IsobelRae23 · 26/07/2019 18:46

I was working a part time job whilst at university, and we received a bomb threat. Being on customer services I had to announce ‘this is a customer announcement, please can you leave you items where they are and evacuate immediately, as we have received a bomb threat’

I expected ‘agghhhhhhh’ and running for the exits. Instead I got ‘well can I just pay for these 10 items?’ Off approx 15 customers. I was not professional because I replied ‘you can do what you want with them, but I’m going’. Thankfully it was a hoax.

ivykaty44 · 26/07/2019 18:50

I was working in a pub, man at the bar having a drink is complaining that the traffic wardens are victimising him as they are actually waiting for him to park on double yellow lines and when they see him do that they give him s ticket, the other day he parked on the zebra crossing and they gave him a ticket. This chap has had enough so he went to the council to complain about this victimisation & they refuse point blank to stop it.....

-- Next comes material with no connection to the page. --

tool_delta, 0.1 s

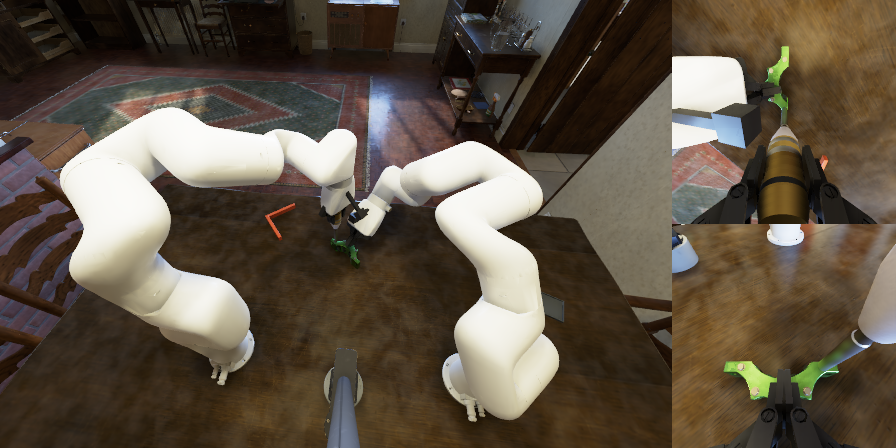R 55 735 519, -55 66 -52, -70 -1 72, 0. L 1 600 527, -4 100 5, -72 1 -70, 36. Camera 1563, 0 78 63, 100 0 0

Afternooninthepark · 26/07/2019 18:52

When I was younger, we went to a restaurant to celebrate my grandad’s birthday. For dessert I had some sort of peach melba/creamy dessert. I took a few spoonfuls and declared that I wasn’t going to finish it as the cream tasted off. When the waitress came over to collect the dishes, she asked if we enjoyed our food. My dad mentioned that I thought the cream was off on my peach melba. With that she picked up a spoon and took several mouthfuls of my half eaten dessert. She then proclaimed I was being fussy and there was nothing wrong with it!!

StillNumb · 26/07/2019 19:02

This didn't happen to me, but friend of DD's worked in an upmarket department store. They had a male customer who came in and asked to use the women's changing rooms to try on an expensive silk dress. Staff said fine as it was individual cubicles etc (this was about 8 years ago). Later found that this person had w**d on the dress. They were banned from the store.

StillNumb · 26/07/2019 19:04

Also loads of incidents of customers trying to walk out carrying a designer bag or sunglasses, complete with security tag. If they were challenged they would say they were just trying and forgot.

namechangeninjaevervigilant · 26/07/2019 19:06

I work with young people some of whom are on the wrong side of the law. I had one young man tell me all about his foolproof method of shoplifting from the local convenience store. In order to make friends at his new college he taught several of his tutor group this brilliant method. A couple of weeks later he complained that the security guards at the shop were unfairly following him and his mates when they entered the store.

Another young man was outlining his plans to make a load of money by hotwiring and stealing motorbikes. He earnestly told me that the only drawbacks were that he didn’t know how to hotwire a motorbike, he didn’t know how to ride a motorbike and he didn’t know anyone who would buy a stolen motorbike. Apart from these minor flaws it was money in the bank.
I pointed out that another flaw was that he could well end up back in prison if he got caught stealing motorbikes. He looked at me with immense scorn and told me ‘I ain’t no stupid criminal. I don’t steal bikes from 5 minutes away, I steal bikes from 10 minutes away because I is a smart criminal.’